To reach turing-completness, C++ is used as bootstrap medium. After I finished creating my 'own scheme', I continued to extend the language with it's own syntax, which can be found in library.scm

This project was created during the Honors course for OOP and Data Structures (COMP 2012H) at the Hong Kong University of Science and Technology, instructed by Prof. Dekai Wu and Karteek Addanki.

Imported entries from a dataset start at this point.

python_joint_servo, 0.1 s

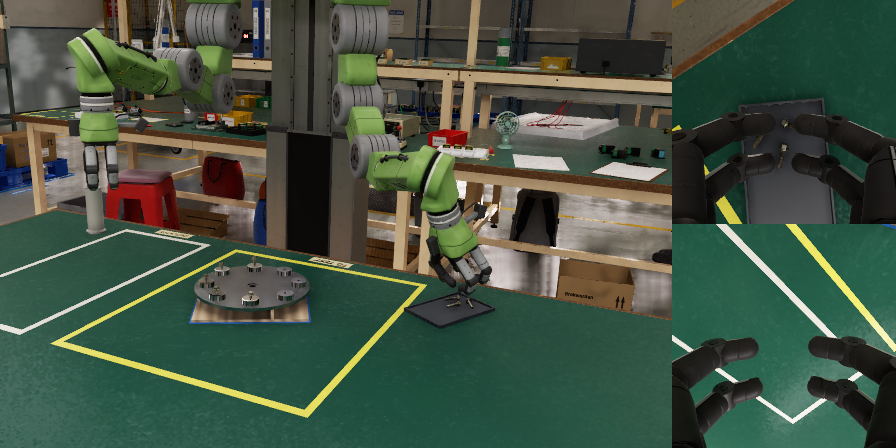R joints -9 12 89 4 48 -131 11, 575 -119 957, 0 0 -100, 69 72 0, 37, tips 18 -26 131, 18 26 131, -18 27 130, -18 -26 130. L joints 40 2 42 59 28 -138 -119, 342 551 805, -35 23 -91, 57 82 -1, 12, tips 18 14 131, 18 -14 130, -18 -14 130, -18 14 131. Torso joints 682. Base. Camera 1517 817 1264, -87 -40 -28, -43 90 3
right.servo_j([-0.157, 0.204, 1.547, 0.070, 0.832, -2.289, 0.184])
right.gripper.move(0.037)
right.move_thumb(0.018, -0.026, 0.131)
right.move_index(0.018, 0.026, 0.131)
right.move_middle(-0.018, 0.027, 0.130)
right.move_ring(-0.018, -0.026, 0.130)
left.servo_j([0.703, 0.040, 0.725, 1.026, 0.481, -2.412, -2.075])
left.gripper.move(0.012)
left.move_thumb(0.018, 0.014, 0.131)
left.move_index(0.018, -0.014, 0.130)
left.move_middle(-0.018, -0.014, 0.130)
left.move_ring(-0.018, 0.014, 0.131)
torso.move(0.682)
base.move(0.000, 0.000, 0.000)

The old (and unclean) project from the course with full commit history can be found on bitbucket.

How to build

Pre-requisite

Make sure you have all dependencies and build tools installed to compile and link a C++. If not you can install in Debian / Ubuntu it with:

sudo apt-get install build-essential

Build and run

Simply compile with make which results in an executable main file

make
./run

Bonus 'Game'

A Labyrinth generator is implemented with this scheme implementation. The code can be found in library.scm and runs once on startup. You can run it manually by executing this in the scheme shell:

(example-labyrinth)

This was extremely hard, because there is no random access in my scheme interpretation. I made a workaround by converting the linked-list syntax into a string and do string operations on it in order to come near to random access. You can see the performance comparison by executing the following in the scheme shell:

(example-performance)

General design remarks

  • Every operation is seen as a function. eval() uses Cell::apply() which call the corresponding (overwritten) method of either
  • Difference between ArithmeticCell and FunctionCell ** ArithmeticCell is used for undefined number of operands/ argument and uses a recursive approach ** FunctionCell is used for functions (where if-else branching is considered as a function as well) with a defined number of arguments
  • Internally the Cell Abstract Base Class is called CellABC (to make it really clear). In order to comply to the cons.hpp interface a typedef alias to Cell is used.
  • Function called by FunctionCells are separated in functions.hpp (easier to maintain). Cell.hpp only specified which functions are available.

Further improvements

FunctionCell and ArithmeticCell could be merged into a single unit neatly.

Acknoledgements

Special thanks to Dekai Wu for to give me theoretical background to build this interpreter and to Karteek Addanki to give tips on best practices and comments on my code.